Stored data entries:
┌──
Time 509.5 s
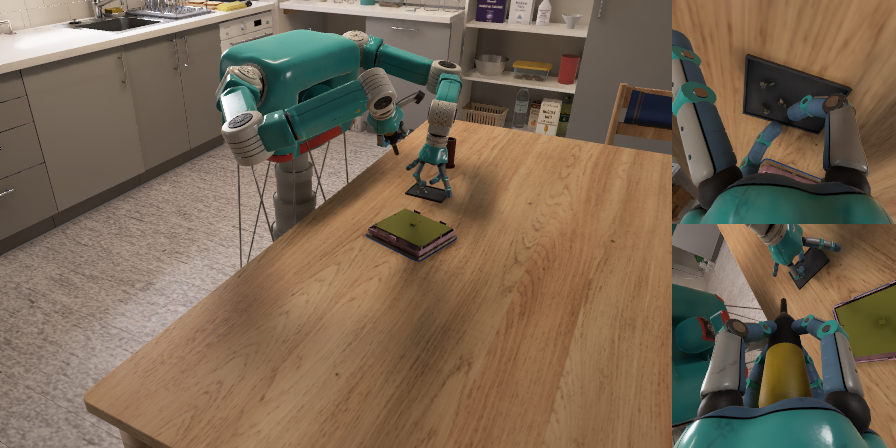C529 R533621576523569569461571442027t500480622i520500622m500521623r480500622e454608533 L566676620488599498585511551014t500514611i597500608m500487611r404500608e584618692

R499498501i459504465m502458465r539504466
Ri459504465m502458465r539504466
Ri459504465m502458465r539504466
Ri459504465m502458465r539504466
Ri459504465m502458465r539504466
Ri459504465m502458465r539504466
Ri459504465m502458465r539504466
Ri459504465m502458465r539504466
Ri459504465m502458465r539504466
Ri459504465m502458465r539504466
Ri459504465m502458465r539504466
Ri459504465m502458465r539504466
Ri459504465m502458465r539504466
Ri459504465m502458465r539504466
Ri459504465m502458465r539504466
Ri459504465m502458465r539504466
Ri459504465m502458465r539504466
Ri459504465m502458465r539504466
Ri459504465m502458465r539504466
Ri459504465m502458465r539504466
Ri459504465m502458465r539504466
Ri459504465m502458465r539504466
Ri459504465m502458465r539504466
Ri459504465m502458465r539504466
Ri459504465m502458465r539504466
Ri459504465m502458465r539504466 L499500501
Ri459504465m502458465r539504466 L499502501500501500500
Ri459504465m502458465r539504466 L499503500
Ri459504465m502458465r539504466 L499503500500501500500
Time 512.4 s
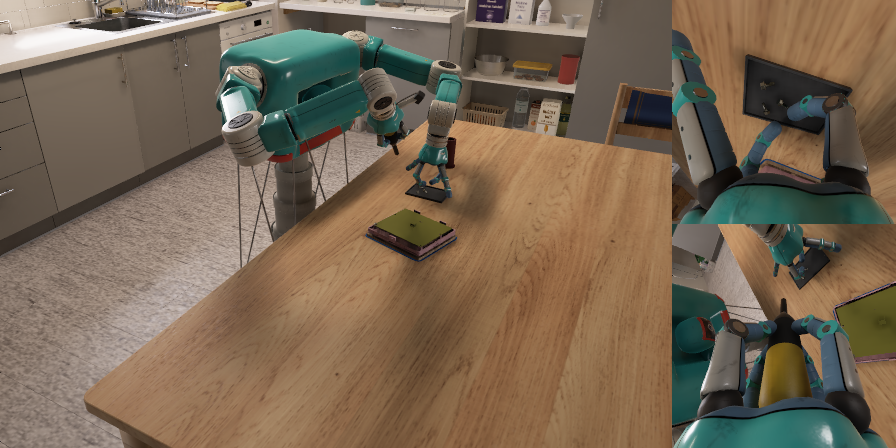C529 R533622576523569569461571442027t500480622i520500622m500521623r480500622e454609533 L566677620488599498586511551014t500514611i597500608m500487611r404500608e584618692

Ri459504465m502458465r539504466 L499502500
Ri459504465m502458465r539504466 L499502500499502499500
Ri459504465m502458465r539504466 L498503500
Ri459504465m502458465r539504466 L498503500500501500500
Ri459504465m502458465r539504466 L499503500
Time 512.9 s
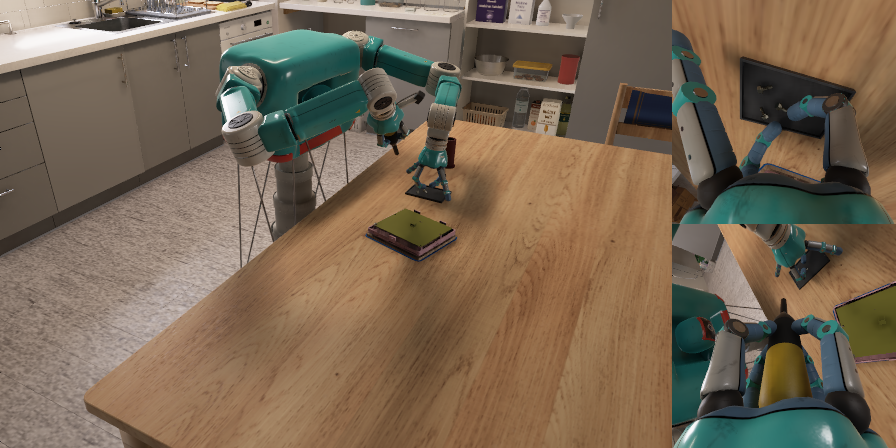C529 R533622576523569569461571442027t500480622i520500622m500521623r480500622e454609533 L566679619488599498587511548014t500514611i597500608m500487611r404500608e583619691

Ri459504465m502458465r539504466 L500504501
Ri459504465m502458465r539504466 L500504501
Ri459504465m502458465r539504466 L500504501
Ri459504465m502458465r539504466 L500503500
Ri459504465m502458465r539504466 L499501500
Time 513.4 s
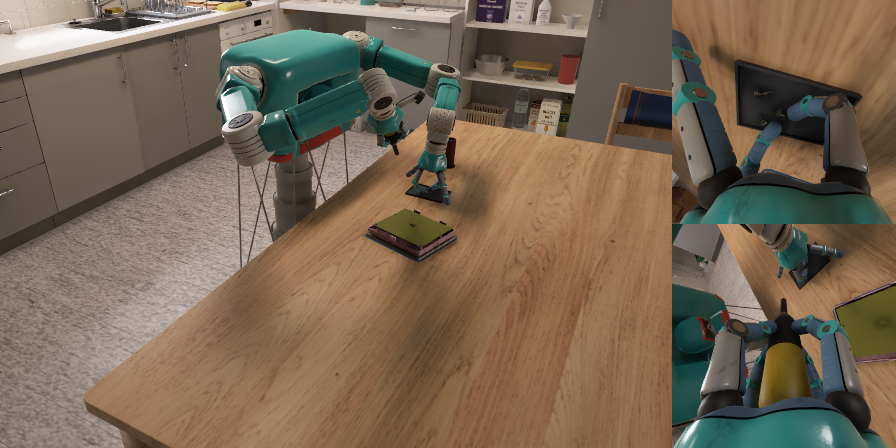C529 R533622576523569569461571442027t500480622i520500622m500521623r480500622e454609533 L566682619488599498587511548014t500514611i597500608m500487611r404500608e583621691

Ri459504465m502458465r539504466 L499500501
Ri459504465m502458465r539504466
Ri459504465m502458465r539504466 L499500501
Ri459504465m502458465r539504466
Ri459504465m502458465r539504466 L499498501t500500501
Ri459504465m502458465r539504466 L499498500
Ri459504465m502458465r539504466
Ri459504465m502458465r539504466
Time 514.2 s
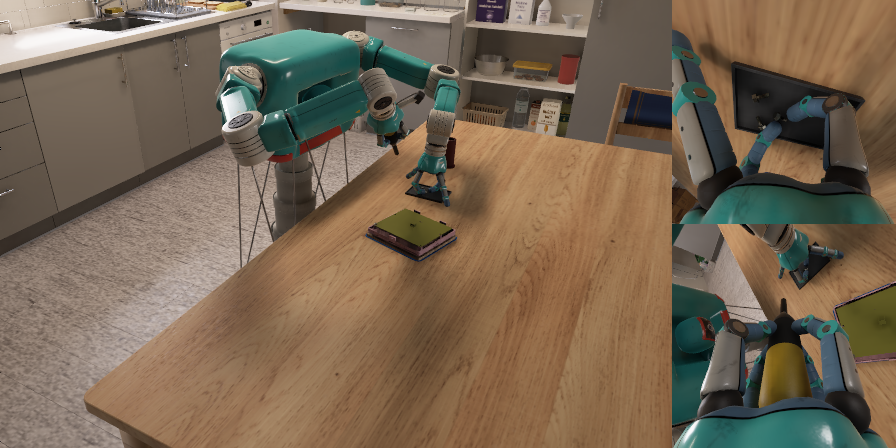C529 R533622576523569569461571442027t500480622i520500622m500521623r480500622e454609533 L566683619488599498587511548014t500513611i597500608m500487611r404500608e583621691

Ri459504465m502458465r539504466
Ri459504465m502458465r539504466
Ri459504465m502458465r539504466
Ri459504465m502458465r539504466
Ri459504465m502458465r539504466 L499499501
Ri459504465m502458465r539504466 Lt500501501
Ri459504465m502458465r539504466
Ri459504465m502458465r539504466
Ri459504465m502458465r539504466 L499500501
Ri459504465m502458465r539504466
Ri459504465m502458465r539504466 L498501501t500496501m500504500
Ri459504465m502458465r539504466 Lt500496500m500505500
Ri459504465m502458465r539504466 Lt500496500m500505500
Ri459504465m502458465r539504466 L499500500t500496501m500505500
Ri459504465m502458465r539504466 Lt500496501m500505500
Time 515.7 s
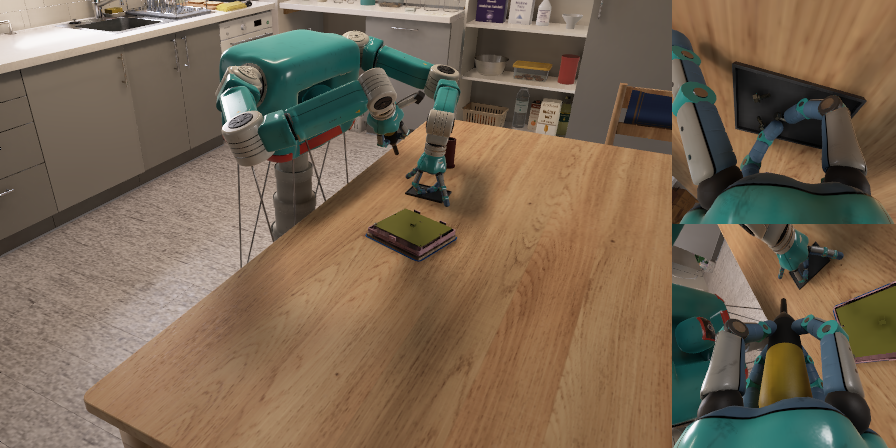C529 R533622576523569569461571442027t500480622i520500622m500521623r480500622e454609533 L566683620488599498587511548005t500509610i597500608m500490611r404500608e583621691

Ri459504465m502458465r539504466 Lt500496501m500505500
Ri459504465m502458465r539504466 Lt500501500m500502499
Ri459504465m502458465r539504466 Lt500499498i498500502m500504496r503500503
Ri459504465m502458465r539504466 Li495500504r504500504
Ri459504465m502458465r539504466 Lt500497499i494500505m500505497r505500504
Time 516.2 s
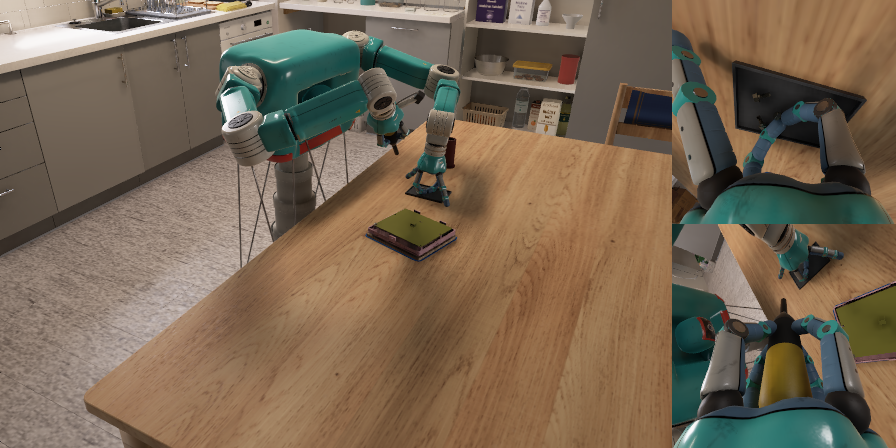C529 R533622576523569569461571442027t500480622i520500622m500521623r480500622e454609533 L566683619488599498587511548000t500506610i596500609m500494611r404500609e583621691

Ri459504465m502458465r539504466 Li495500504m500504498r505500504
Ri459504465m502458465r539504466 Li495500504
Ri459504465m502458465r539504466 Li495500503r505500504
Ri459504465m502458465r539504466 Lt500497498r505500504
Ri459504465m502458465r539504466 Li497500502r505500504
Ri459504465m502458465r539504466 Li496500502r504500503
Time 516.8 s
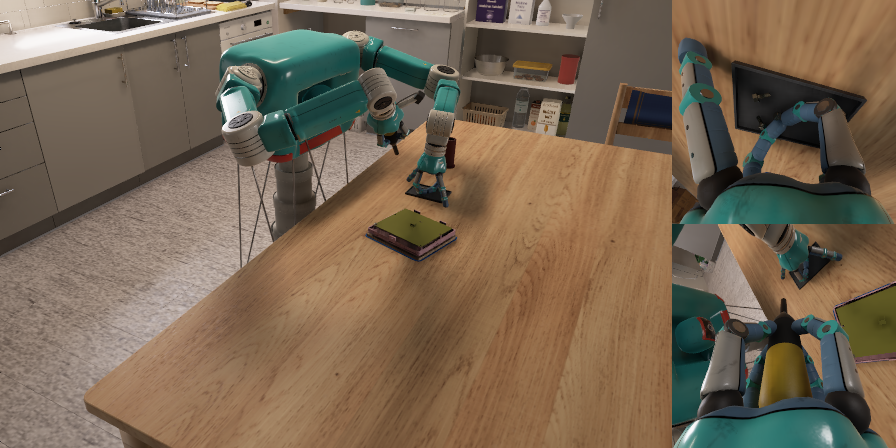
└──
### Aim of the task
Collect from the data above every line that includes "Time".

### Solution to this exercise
Time 509.5 s
Time 512.4 s
Time 512.9 s
Time 513.4 s
Time 514.2 s
Time 515.7 s
Time 516.2 s
Time 516.8 s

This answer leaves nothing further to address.